Thermal relay working principle and structure

Thermal relays are protective devices used for overload protection of electric motors or other electrical equipment and electrical circuits. In the actual operation of the motor, such as dragging the production machine to work, if the machine is abnormal or the circuit is abnormal, the motor encounters overload, the motor speed decreases, the current in the winding will increase, and the winding temperature of the motor will be increased. Raise. If the overload current is not large and the overload time is short, the motor winding does not exceed the allowable temperature rise. This overload is allowed. However, if the overload time is long and the overload current is large, the temperature rise of the motor winding will exceed the allowable value, which will cause the motor winding to age, shorten the service life of the motor, and even burn the motor winding in severe cases. Therefore, this overload is unacceptable to the motor. The thermal relay is a protection device that uses the principle of the thermal effect of the current to cut off the motor circuit in the event of an overload that the motor cannot withstand, providing overload protection for the motor.

The structure and working principle of electromagnetic relay

Electromagnetic relays are the earliest and most widely used relays in relays. Electromagnetic relays are generally composed of a core, an electromagnetic coil, an armature, a return spring, a contact, a support, and a pin.

The working principle of the electromagnetic relay is not complicated, and it mainly works by using the principle of electromagnetic induction. When the coil is energized, the coil generates a magnetic field, and the core in the middle of the coil is magnetized to generate a magnetic force, so that the armature is attracted to the core under the action of electromagnetic attraction. At this time, the armature drives the strut to push the leaf spring away, so that two often The closed contact is broken. When the current of the relay coil is disconnected, the core loses its magnetic force, and the armature returns to the initial state under the action of the leaf spring, and the contact is closed again.
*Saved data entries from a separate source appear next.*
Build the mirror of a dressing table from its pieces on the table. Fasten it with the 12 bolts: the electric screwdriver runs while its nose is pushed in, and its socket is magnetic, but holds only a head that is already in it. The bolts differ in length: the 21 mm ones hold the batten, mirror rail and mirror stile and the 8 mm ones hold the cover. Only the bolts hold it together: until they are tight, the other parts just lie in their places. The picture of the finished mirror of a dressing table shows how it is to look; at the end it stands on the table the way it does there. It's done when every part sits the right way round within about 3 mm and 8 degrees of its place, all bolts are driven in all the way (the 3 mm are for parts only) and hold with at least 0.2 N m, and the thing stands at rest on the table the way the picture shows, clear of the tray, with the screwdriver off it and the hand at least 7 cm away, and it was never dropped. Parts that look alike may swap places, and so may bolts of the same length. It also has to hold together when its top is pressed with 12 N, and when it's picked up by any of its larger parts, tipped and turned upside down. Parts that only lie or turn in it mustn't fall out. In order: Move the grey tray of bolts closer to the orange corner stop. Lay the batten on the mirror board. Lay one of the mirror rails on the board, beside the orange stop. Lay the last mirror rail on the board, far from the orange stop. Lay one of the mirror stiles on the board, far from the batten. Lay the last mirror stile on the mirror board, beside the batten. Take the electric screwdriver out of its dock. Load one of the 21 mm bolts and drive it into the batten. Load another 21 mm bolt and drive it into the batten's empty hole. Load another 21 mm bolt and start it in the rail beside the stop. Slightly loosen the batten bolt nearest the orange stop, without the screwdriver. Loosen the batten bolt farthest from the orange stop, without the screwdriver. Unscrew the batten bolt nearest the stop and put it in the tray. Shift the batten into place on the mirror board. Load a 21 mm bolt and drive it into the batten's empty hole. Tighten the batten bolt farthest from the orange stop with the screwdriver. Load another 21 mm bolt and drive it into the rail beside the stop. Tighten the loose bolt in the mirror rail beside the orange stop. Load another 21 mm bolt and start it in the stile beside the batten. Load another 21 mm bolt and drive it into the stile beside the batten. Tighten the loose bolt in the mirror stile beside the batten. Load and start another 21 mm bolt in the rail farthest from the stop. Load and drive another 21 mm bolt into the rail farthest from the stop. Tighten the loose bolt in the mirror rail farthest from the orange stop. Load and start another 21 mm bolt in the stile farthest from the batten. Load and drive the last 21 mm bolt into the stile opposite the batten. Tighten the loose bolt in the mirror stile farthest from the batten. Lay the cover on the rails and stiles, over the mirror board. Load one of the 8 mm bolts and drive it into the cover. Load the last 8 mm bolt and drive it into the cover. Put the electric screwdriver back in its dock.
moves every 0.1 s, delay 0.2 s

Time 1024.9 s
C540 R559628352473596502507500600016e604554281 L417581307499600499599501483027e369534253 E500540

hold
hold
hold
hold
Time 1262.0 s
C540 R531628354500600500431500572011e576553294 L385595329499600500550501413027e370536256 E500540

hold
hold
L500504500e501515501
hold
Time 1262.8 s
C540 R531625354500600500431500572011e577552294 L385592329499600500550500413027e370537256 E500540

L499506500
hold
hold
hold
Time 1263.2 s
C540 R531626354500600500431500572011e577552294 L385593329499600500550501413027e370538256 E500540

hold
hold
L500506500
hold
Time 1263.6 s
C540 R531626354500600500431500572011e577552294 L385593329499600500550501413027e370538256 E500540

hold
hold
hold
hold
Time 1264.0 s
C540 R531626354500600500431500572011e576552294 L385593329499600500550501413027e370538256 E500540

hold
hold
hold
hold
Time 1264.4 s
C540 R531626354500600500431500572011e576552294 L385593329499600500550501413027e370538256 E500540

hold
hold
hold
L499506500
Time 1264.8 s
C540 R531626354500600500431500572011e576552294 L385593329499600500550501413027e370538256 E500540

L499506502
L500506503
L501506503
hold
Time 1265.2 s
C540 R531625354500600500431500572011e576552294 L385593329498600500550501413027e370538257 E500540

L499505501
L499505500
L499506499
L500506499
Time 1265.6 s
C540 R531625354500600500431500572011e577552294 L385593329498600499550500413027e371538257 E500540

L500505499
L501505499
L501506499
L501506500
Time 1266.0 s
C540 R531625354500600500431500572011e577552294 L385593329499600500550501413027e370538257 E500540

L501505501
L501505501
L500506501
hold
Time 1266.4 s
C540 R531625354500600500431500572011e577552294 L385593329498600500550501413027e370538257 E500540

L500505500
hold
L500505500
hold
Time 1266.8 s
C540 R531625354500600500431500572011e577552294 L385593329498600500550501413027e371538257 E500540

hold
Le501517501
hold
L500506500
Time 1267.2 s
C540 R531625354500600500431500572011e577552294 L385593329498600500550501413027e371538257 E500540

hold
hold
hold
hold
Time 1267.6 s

The form of the contact is generally divided into three types: one is a static contact that is in an on state when the relay coil is not energized, and is called a normally closed contact. It is represented by the letter H; the second is a static touch in an open state. The point, called the normally open contact, is indicated by the letter D; the other is a moving contact and a static contact normally closed, while at the same time being normally open with a static contact, forming an open and closed switching contact form. . It is indicated by the letter I. The normally closed contact is disconnected from the closed state when the coil is energized, so it is also called the dynamic break contact, and the normally open contact is called the dynamic contact changeover contact. There are two cases, that is, the conversion after the first break and the break. Contact and break-before-make conversion contacts Figure 7-2 shows the circuit in the form of contacts. In a relay, there may be one or several (group) normally open points, normally closed contacts and corresponding switching contact forms.